The DOJ goes after Trump (yawn):  Every time I see Merrick Garland, he appears to need Geritol or something to conquer an iron or life force deficiency. Actually, I would have preferred Judy Garland as attorney general, at least she could belt out a song, but of course she's dead so I'm out of Garlands.  Had Merrick Garland been appointed to the Supreme Court, I wonder if HE would have known what a woman is?  Anyway, here he is, putting up a former special prosecutor from the Hague (!!) to investigate Trump.  This guy, this Jack Smith, attired as he was at the Hague he reminded me of Vincent Price as the madman in the Poe-derived movie, The Pit and the Pendulum," so I don't care, Jack Smith, Jack-o-Lantern or Jackass, this clown show continues uninterrupted until they can cook up a Trump conviction.  I wonder if there's time for Garland's cat-o'-nine-tails to go after Schiff and other Dems who orchestrated the first phony Russian collusion impeachment?

Benjamin Crump's big adventure:  Attorney Crump need not stop with inferior education in Baltimore, he may as well sue the rest of the country's schools for turning out the largest collection of teenage dopes ever.  Best of all would be to get the mega-teachers' unions out of the picture and let school boards of quality do their jobs.

Shoplifting as a profession -- Contained by a progression from social to frontier justice:  Walgreen's, Target and other stores continue to close stores as shoplifting in heavy volume continues, perpetrated both by individuals and large crowds.  We continue to suggest that by now the best cure is to shoot these thieves in the head, in the stores.  Let the message get out.  It won't take many, and with luck fed-up judges will tell tearful criminal lawyers looking for damages to go away, far away.  Yes, police officers must he hired and forces enhanced, but we contend that there's nothing like a good old skull-piercing bullet to say we love you and away you go forever to the perpetrator class.
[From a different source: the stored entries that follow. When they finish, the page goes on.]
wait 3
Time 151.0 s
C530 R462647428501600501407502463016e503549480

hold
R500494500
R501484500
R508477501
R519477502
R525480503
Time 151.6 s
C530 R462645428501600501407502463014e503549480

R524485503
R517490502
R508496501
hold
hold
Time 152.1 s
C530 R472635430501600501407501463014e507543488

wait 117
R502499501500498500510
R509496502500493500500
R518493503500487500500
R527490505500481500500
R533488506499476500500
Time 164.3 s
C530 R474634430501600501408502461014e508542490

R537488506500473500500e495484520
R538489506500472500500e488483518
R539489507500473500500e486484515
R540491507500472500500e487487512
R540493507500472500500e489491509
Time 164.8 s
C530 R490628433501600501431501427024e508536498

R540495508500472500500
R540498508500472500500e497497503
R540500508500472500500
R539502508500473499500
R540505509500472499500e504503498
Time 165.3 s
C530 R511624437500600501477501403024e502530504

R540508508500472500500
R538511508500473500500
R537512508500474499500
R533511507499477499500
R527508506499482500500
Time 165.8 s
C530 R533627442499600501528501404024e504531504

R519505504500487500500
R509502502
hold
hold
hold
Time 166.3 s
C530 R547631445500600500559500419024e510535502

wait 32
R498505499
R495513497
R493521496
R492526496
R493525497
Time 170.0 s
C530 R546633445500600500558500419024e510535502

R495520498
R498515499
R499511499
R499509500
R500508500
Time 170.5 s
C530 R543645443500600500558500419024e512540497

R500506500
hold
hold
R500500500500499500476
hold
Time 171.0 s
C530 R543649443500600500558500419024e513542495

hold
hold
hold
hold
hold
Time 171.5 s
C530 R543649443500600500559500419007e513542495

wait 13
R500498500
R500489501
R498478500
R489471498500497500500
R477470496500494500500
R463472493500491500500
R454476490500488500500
Accommodating multiple invented genders in college:  No.  There are two genders.  Install a zipper on the front of your body and I will show you.  Colleges and universities wishing to continue this charade need to lose some serious benefactor and -- one day soon, we hope -- government funding.  Surgical intervention on children under 18?  You go to prison, doctor, lacking a good reason.  Remember, too, that psychiatrists and psychologists can be just as nuts as their patients, it's just that crazier people even higher up in the bird cage gave them credentials. Oh how I miss you, Dr. Max Rafferty, you explained it all.

UFOs still:  Um, the government is a tad late for a scheduled report.  Some expect a nothing-to-see-here paper, but that will be bullshit all the way if so.

FTX scandal:  Not sure which to mistrust more this week, FTX or the Fed.